Geceyi sadece Rabbine münâcaatla geçiren gerçek müridin, geceyi bu şekilde ihya ederek elde ettiği nîmetler gününün her ânına yayılır ve gündüzü gecesinin himâyesinde olur. Bu ise kalbinin ilâhî nurlarla dolu olması demektir. Gün boyunca bütün hareket ve davranışları gece biriken nurların fışkırmasından kaynaklanır ve bedeni ilâhi bir cisim hâline gelerek onu yanlış davranışlardan korur ve sükûnetinin artmasına sebep olur.
Uykudan uyanınca, riâyet edilmesi gereken edeblerin en güzeli, gönlü Allah Teâlâya yöneltmek, düşünme melekesine mâsivâ düşüncesi ârız olmadan, fikrini Hakk’ın fiillerine çevirmek, dili zikir ile meşgul etmektir.
Sâdık mürid, uyuduğunda, birşeyin arzu ve sevgisiyle uyuyup, uyandığında tutkun olduğu o şeyi isteyen çocuk gibidir. Sâdık âşığın da Allah sevgisi ve onunla meşguliyeti, ölüme, kıyâmet ve haşre kadar sürer. Bu yüzden insan uyandığında hangi şeye ihtimam gösterdiğine, gönlüne ilk ârız olan şeyin ne olduğuna ibretle bakmalıdır. Çünkü kabirden kalkış da böyledir. Kabirden önce düşüncesi Allah olanın, kabirden kalkarken de düşüncesi Allah olacaktır. Değilse bu şereften mahrum kalacaktır.
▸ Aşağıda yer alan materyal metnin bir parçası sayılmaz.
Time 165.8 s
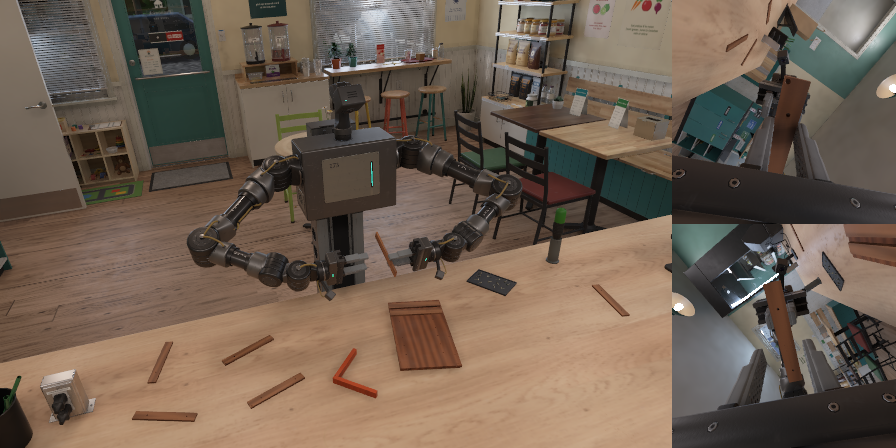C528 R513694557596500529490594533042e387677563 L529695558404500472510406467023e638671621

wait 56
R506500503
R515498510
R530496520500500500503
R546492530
İnsan uykudan uyanınca, gönlü fıtrî sâfiyetine dönmüş olur. Bu yüzden gönlün, zikr-i ilâhîden gayrı şeyle meşgul olarak değişmesine, uyandığında fıtrat nûrunun zâil olmasına fırsat verilmemelidir. Gönülde, mâsivânın yer tutmasından korkarak mümkün mertebe Allah’a ilticâ etmek gerekir. Çünkü bu işin ölçüsü Allah’a ilticâdır. Bu ölçü sayesinde nurlu yol bulunur. İlâhî nefhalara erilir.
Gece namazına mâni olan şeylerden bazıları dünya işlerine fazla îtina göstererek, onlarla çokca meşgul olup azaları yorgun düşürmek, halkın arasına karışıp fuzûlî, fâidesiz sözler konuşmaktır. Gece kalkmaya muvaffak olan kimse ise, vaktin değerini bilen, hastalığının şifasının ne olduğunun farkında olan kimsedir. Böyle olan kimse ihmalkâr davranmaz, ihmal ederse ihmale uğrayacağını bilir.
Sâlihlerle ve sâdıklarla ülfet edenlerin gece ibâdetlerine kolaylıkla kalktıkları müşâhede edilmektedir. Gönüllerini Allah’a verenlerle beraber olmak sûretiyle onların o güzel hâlleri, onların gönüllerinden, bizim gönüllerimize in’ikâs eder. Bu sûretle benliğimizdeki dünya sevgisi zâil olur, ittikâ yolunu tutanlardan oluruz.